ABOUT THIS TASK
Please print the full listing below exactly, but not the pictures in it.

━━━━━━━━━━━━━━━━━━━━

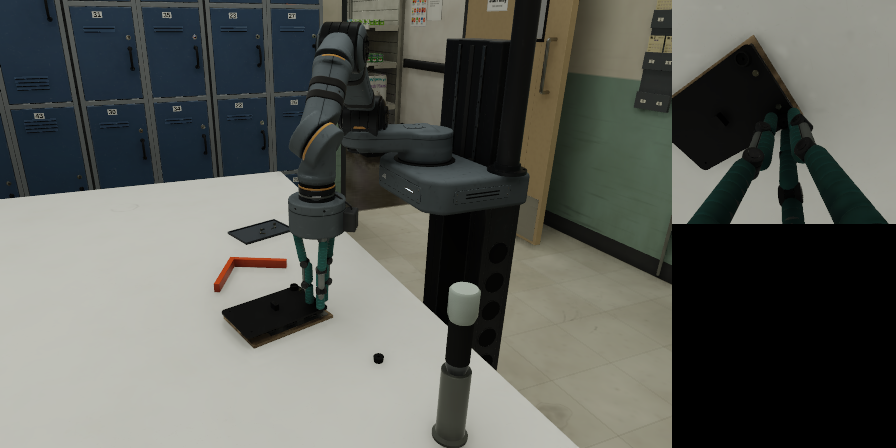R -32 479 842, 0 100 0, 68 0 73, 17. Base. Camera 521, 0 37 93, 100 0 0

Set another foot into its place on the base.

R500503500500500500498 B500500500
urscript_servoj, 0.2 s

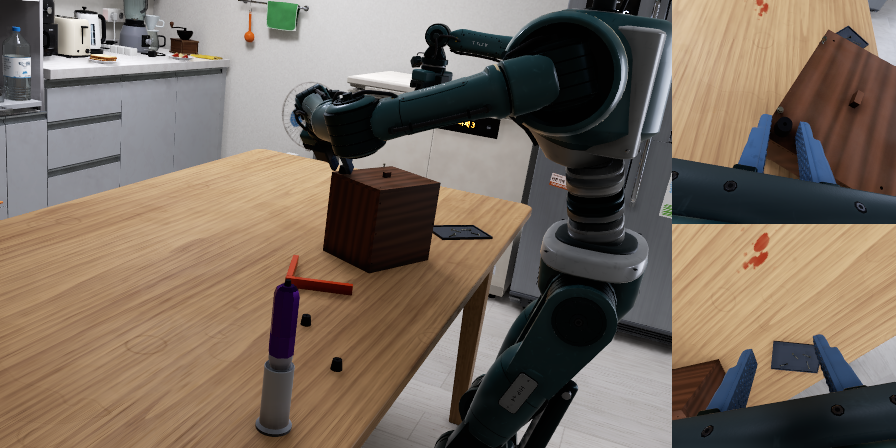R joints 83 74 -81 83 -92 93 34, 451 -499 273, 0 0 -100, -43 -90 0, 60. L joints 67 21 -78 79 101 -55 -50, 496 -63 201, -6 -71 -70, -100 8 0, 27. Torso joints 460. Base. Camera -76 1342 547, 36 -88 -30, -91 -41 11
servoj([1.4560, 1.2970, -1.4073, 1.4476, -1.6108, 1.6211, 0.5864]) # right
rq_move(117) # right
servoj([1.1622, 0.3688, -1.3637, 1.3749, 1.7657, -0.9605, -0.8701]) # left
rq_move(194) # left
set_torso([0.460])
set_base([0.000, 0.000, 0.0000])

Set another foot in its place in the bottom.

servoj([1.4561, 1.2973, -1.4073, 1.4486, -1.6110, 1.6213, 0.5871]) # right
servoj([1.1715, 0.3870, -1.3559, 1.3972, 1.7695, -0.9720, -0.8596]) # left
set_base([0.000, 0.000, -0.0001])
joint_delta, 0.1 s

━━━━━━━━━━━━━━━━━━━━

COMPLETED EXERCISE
R -32 479 842, 0 100 0, 68 0 73, 17. Base. Camera 521, 0 37 93, 100 0 0

Set another foot into its place on the base.

R500503500500500500498 B500500500
urscript_servoj, 0.2 s

R joints 83 74 -81 83 -92 93 34, 451 -499 273, 0 0 -100, -43 -90 0, 60. L joints 67 21 -78 79 101 -55 -50, 496 -63 201, -6 -71 -70, -100 8 0, 27. Torso joints 460. Base. Camera -76 1342 547, 36 -88 -30, -91 -41 11
servoj([1.4560, 1.2970, -1.4073, 1.4476, -1.6108, 1.6211, 0.5864]) # right
rq_move(117) # right
servoj([1.1622, 0.3688, -1.3637, 1.3749, 1.7657, -0.9605, -0.8701]) # left
rq_move(194) # left
set_torso([0.460])
set_base([0.000, 0.000, 0.0000])

Set another foot in its place in the bottom.

servoj([1.4561, 1.2973, -1.4073, 1.4486, -1.6110, 1.6213, 0.5871]) # right
servoj([1.1715, 0.3870, -1.3559, 1.3972, 1.7695, -0.9720, -0.8596]) # left
set_base([0.000, 0.000, -0.0001])
joint_delta, 0.1 s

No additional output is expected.